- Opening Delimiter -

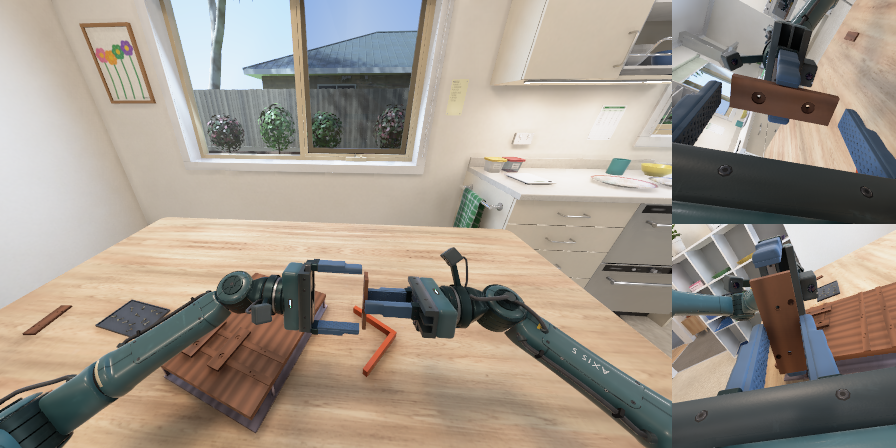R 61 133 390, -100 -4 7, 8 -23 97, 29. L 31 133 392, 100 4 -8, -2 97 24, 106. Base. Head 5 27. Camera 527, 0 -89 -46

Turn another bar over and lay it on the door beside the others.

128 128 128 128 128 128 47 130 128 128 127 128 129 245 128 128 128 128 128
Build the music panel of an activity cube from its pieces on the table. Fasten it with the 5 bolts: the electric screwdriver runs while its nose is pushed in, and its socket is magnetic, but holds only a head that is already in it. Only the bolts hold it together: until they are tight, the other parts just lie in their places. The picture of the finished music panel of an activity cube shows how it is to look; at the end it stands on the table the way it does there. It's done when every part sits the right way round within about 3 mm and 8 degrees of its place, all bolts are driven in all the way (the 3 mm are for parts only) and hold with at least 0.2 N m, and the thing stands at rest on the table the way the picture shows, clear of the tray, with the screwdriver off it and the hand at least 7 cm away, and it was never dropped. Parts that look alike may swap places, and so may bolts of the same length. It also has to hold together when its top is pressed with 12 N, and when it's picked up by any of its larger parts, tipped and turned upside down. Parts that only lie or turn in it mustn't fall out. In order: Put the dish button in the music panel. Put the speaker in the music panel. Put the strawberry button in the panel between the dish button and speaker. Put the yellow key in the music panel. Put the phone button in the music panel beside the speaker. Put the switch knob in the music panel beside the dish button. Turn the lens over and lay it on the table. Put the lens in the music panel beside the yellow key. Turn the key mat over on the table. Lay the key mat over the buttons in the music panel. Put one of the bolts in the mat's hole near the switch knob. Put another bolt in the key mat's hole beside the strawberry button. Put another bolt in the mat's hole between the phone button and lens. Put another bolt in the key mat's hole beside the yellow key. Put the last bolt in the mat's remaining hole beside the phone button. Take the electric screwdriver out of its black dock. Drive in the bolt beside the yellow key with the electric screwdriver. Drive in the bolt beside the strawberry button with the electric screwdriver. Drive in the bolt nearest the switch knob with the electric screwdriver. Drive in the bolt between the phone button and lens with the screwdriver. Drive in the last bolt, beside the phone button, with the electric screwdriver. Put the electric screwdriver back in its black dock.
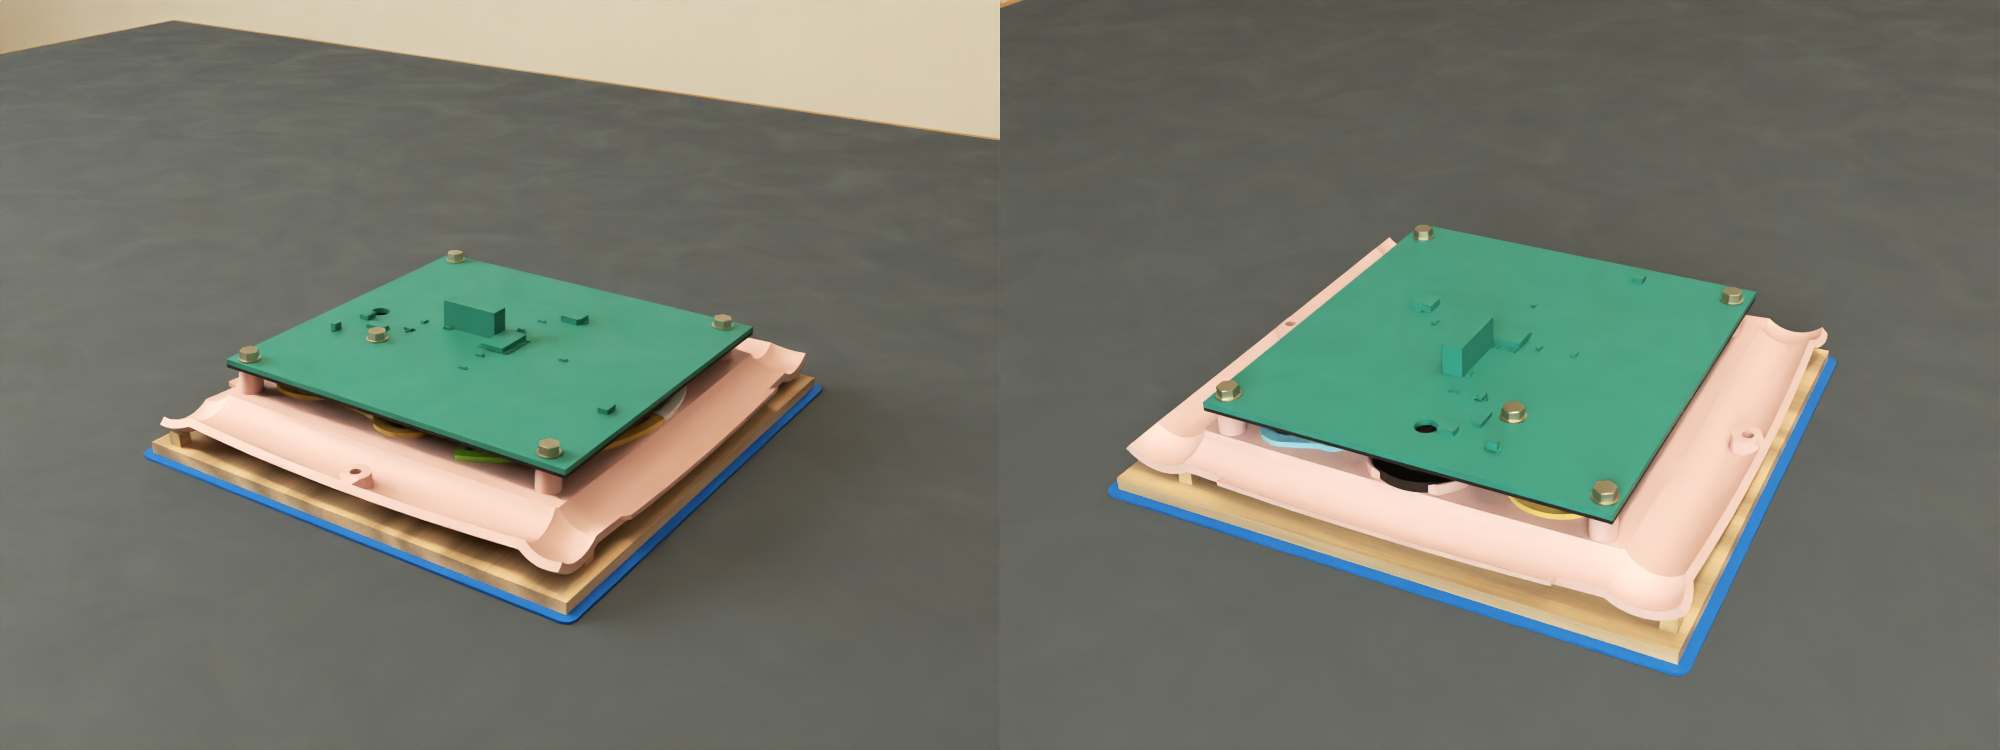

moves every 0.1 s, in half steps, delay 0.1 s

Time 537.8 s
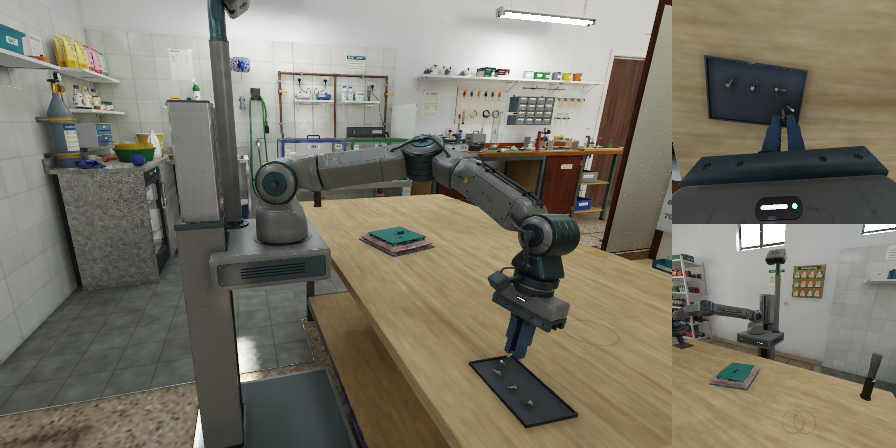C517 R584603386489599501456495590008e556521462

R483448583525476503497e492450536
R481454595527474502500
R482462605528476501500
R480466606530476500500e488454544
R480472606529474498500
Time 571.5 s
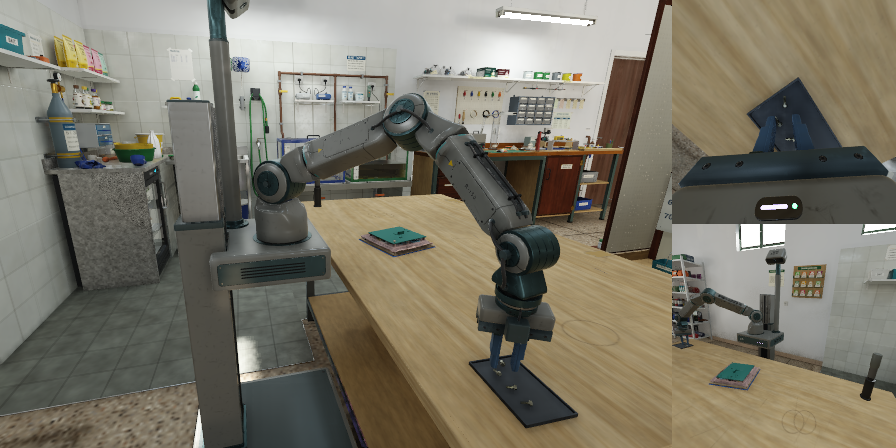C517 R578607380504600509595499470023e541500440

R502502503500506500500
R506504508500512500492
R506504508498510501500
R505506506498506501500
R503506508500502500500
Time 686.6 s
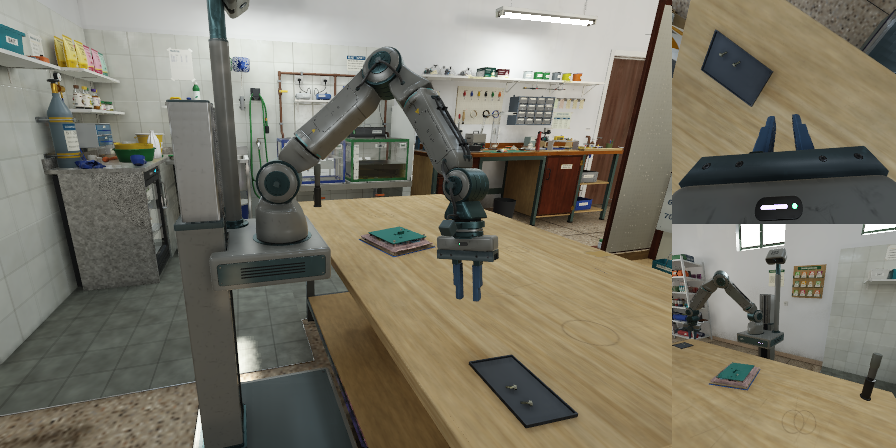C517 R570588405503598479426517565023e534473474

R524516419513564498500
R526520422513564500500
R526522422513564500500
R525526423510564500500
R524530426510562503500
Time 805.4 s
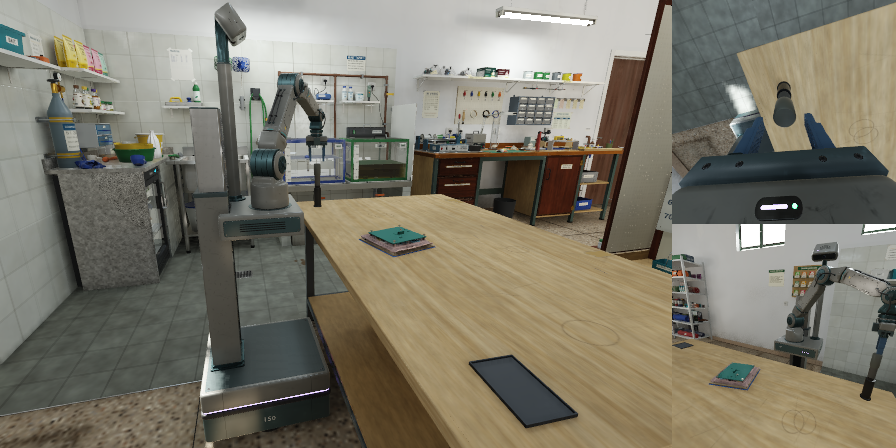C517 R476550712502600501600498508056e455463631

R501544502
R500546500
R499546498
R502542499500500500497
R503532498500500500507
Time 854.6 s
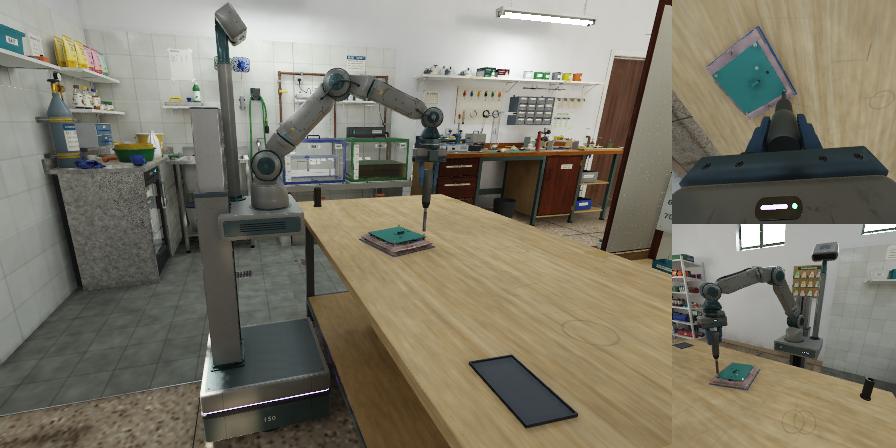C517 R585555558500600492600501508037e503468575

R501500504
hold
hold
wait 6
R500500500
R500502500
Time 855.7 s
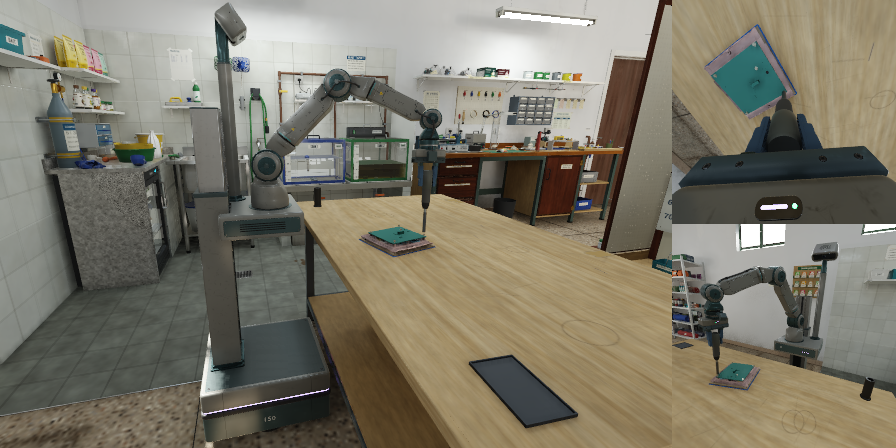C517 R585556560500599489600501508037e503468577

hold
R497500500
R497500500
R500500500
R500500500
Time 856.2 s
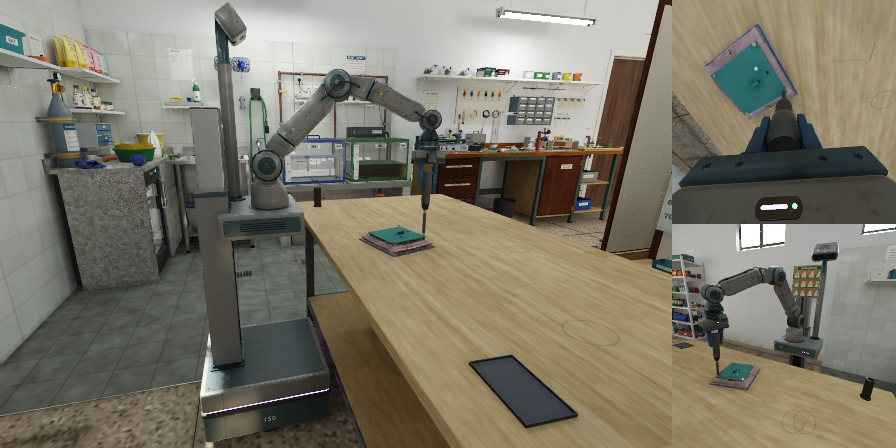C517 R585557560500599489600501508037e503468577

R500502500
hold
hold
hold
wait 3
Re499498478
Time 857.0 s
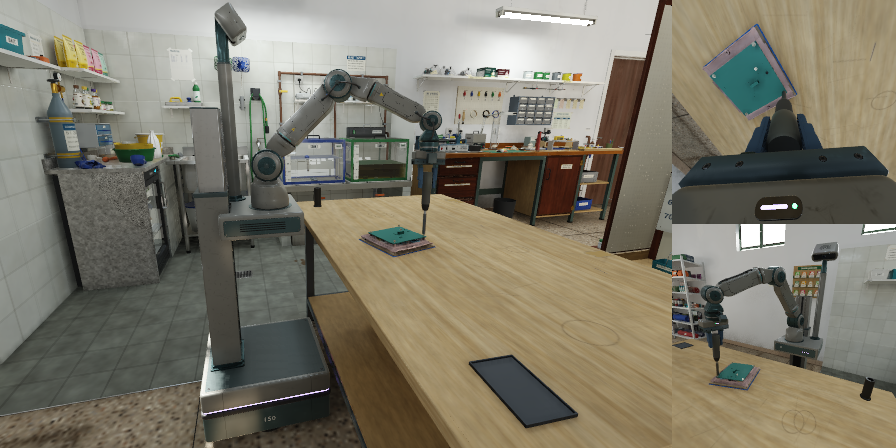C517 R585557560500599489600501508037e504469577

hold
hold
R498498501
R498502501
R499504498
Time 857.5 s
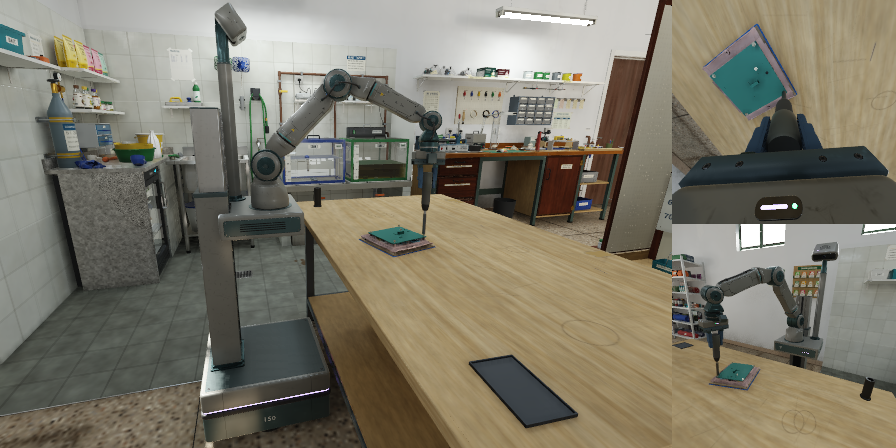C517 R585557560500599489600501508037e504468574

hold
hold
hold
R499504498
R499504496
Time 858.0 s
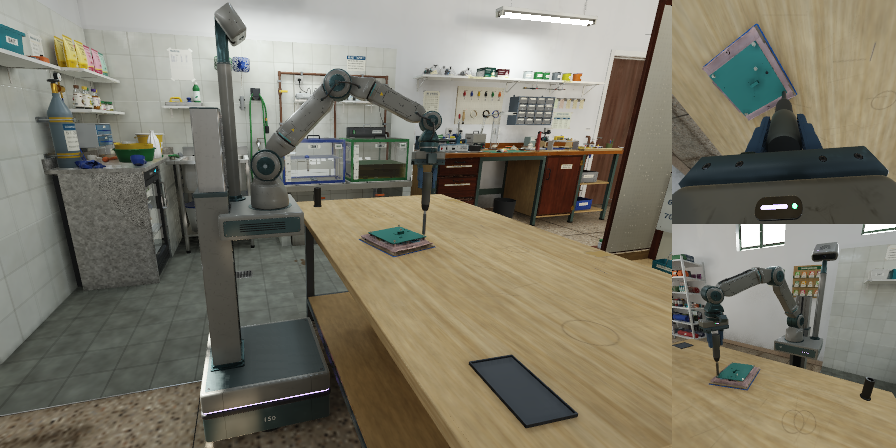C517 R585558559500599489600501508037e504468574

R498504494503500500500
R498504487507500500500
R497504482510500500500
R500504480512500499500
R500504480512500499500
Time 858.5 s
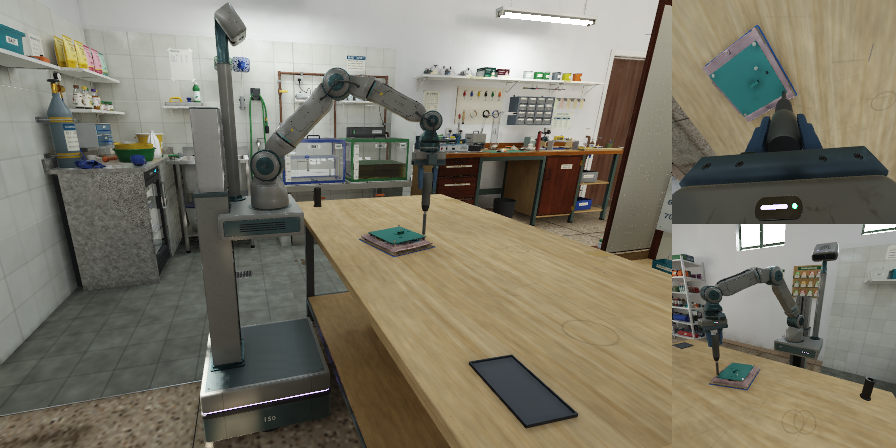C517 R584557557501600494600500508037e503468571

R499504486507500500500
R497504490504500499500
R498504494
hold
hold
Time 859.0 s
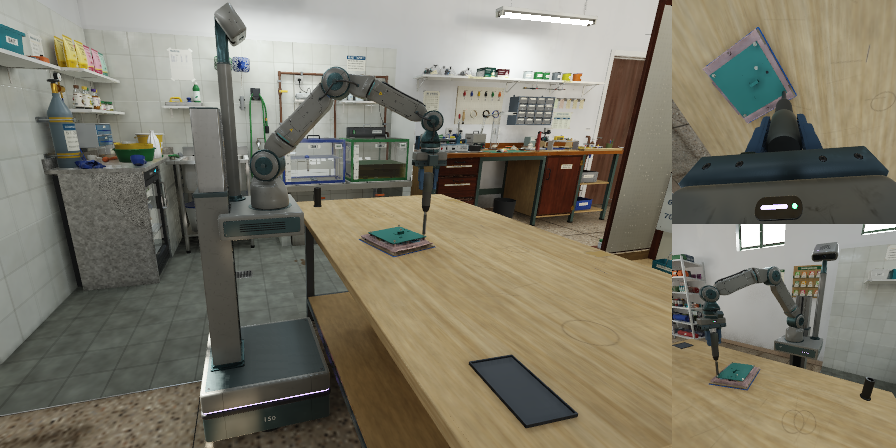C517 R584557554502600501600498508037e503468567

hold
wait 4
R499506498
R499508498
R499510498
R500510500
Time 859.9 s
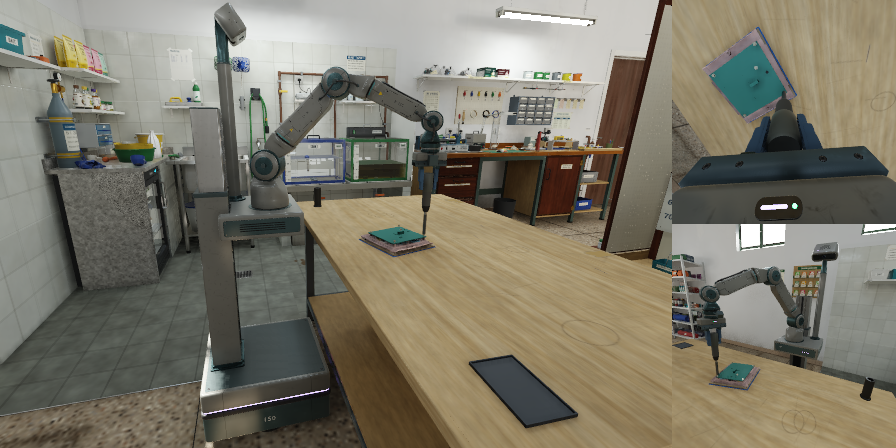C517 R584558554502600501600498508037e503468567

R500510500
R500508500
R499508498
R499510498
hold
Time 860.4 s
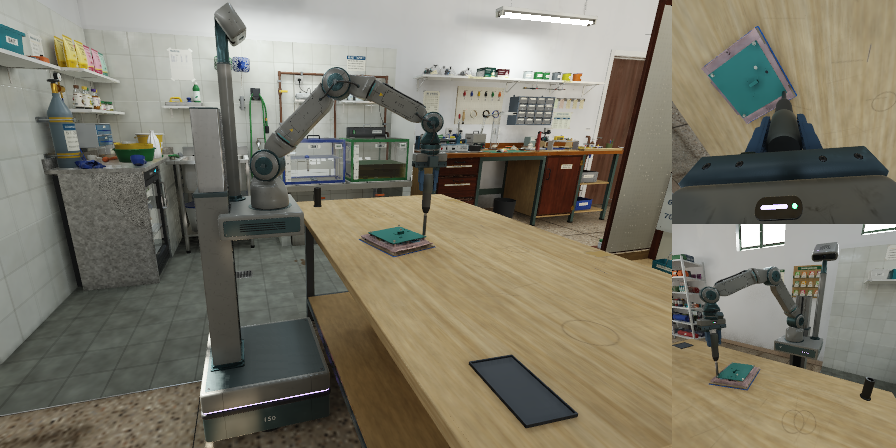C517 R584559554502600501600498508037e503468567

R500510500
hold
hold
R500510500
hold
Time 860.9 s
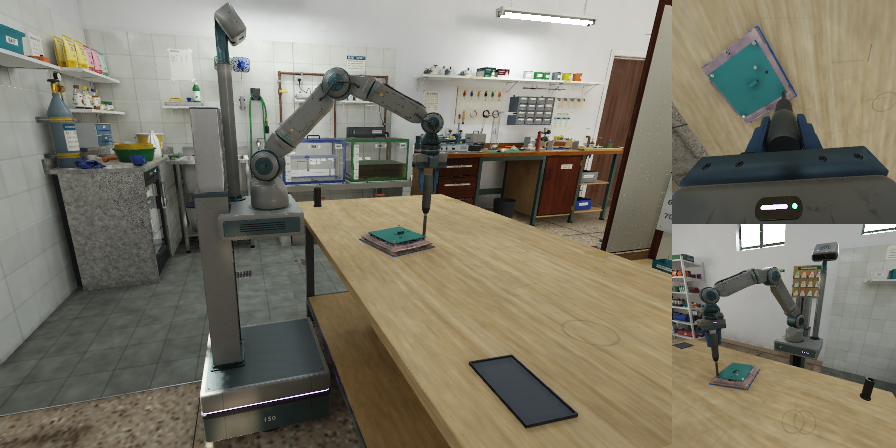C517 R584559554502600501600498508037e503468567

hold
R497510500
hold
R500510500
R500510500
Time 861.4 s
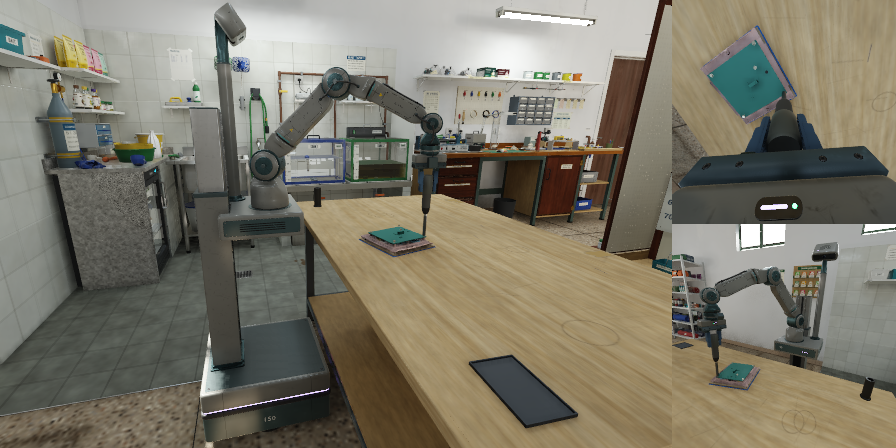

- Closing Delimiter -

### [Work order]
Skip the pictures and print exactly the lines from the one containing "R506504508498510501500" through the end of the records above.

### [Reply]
R506504508498510501500
R505506506498506501500
R503506508500502500500
Time 686.6 s
C517 R570588405503598479426517565023e534473474

R524516419513564498500
R526520422513564500500
R526522422513564500500
R525526423510564500500
R524530426510562503500
Time 805.4 s
C517 R476550712502600501600498508056e455463631

R501544502
R500546500
R499546498
R502542499500500500497
R503532498500500500507
Time 854.6 s
C517 R585555558500600492600501508037e503468575

R501500504
hold
hold
wait 6
R500500500
R500502500
Time 855.7 s
C517 R585556560500599489600501508037e503468577

hold
R497500500
R497500500
R500500500
R500500500
Time 856.2 s
C517 R585557560500599489600501508037e503468577

R500502500
hold
hold
hold
wait 3
Re499498478
Time 857.0 s
C517 R585557560500599489600501508037e504469577

hold
hold
R498498501
R498502501
R499504498
Time 857.5 s
C517 R585557560500599489600501508037e504468574

hold
hold
hold
R499504498
R499504496
Time 858.0 s
C517 R585558559500599489600501508037e504468574

R498504494503500500500
R498504487507500500500
R497504482510500500500
R500504480512500499500
R500504480512500499500
Time 858.5 s
C517 R584557557501600494600500508037e503468571

R499504486507500500500
R497504490504500499500
R498504494
hold
hold
Time 859.0 s
C517 R584557554502600501600498508037e503468567

hold
wait 4
R499506498
R499508498
R499510498
R500510500
Time 859.9 s
C517 R584558554502600501600498508037e503468567

R500510500
R500508500
R499508498
R499510498
hold
Time 860.4 s
C517 R584559554502600501600498508037e503468567

R500510500
hold
hold
R500510500
hold
Time 860.9 s
C517 R584559554502600501600498508037e503468567

hold
R497510500
hold
R500510500
R500510500
Time 861.4 s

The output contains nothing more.